Temat: masz coś na ząbku...

Maria B.:
Aleksandra Łojek-Magdziarz:
bo w kulturze
amerykanskiej (wiem,zaraz zaczną sie komentarze, czy jest cos takiego, jak kultura amerykańska) ludzie sobie wzajemnie pomagaja,

Szanowna Pani
Jak widac nadal Pani znajomosc kultury anglosaskiej pozostawia wiele do zyczenia (patrzac na Pani felietony).

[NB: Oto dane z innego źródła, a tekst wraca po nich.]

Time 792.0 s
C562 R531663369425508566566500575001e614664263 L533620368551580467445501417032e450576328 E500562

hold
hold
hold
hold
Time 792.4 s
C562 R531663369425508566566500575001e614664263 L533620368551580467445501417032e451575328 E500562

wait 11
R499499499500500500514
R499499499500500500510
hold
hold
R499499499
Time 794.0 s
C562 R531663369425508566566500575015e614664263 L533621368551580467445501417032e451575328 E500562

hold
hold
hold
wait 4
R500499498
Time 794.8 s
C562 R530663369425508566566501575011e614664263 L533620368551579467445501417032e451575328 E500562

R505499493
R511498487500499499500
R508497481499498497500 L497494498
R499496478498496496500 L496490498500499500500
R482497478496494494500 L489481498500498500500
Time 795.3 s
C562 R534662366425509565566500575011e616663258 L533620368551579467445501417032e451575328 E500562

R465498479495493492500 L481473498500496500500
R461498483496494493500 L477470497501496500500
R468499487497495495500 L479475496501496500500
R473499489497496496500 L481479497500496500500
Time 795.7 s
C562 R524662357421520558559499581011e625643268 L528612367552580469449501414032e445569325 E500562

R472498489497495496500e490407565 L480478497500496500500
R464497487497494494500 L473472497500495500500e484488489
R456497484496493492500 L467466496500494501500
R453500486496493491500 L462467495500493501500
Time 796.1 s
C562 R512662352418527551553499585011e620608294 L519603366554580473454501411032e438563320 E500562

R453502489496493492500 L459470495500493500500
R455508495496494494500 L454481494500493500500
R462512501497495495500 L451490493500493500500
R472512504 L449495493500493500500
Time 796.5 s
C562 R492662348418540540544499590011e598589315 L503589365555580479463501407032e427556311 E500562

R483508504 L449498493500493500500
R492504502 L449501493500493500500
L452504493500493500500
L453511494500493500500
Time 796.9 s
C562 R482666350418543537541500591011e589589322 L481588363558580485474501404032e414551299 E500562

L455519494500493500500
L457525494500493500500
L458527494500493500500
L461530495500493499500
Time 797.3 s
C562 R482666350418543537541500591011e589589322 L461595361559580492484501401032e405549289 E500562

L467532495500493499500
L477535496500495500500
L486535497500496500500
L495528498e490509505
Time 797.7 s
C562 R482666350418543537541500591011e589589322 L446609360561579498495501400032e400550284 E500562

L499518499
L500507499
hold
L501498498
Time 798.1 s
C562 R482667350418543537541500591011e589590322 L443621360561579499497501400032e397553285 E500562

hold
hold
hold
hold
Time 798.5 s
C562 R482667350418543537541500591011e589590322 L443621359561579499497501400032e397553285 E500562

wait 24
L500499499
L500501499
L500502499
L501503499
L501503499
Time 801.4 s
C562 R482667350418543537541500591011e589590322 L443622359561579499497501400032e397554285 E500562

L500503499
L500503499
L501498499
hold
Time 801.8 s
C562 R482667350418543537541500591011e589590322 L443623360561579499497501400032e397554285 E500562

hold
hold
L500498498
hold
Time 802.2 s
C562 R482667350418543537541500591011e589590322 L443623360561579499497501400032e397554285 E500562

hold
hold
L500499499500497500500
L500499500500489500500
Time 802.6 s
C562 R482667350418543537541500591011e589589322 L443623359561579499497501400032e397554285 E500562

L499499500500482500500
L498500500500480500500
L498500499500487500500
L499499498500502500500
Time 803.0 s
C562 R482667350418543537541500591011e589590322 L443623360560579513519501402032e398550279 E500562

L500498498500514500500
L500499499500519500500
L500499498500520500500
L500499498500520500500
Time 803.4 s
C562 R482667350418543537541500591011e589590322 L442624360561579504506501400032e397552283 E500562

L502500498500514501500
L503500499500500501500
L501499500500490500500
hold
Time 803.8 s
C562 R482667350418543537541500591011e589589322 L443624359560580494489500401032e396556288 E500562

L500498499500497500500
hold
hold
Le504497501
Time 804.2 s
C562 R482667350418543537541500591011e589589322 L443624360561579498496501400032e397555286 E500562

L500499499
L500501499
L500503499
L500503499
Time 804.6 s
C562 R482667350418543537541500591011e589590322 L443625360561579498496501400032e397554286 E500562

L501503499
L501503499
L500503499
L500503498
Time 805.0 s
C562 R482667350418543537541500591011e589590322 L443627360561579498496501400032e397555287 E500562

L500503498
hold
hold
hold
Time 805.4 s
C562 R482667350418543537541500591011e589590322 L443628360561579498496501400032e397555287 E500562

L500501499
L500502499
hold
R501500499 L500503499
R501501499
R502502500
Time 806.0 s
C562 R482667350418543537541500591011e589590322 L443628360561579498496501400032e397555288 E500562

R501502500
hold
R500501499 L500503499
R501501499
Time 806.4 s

Otoz jej koronna zasada - i dotyczy to zarowno Wielkiej Brytanii, jak i USA, jest to, ze ludziom nie zwraca sie uwagi.


ach, jeszcze jedno- jest wiele różnic miedzy kulturą amerykańską a angielską...podkreslana zreszta przez obie kultury, kóre nota bene nie stanowią tez monolitu...
Ale domyslam się, że Pani to wszytsko wie.

Czy nam sie to podoba, czy nie.Pozdrawiam.

konto usunięte

Temat: masz coś na ząbku...

Po pierwsze - co Pani slusznie podkreslila - ciezko mowic o kulturze amerykanskiej, skoro to jeden, wielki meltiing pot.

A po drugie - z historii USA powianna Pani wiedzec, ze savoir vivre do USA zostal przyniesiony przez brytyjska arystokracje. wiec w tej kwestii akurat nie ma roznicy.
Ale oczywiscie polecam Pani zwracanie komus uwagi, zwlaszcza w niektorych dzielnicach amerykanskich miast. Ot tak wystarczy 2 przecznice ponizej Independence Ave (na ktorej miesci sie wiekoszsc rzadowych budynkow) w Waszyngtonie. Tylko zanim Pani zwroci komus uwage, i to najgrzeczniej jak Pani potrafi, radze wezwac policje. I odmawiac Zdrowaski zeby przyjechala - bo potrafi odmowic.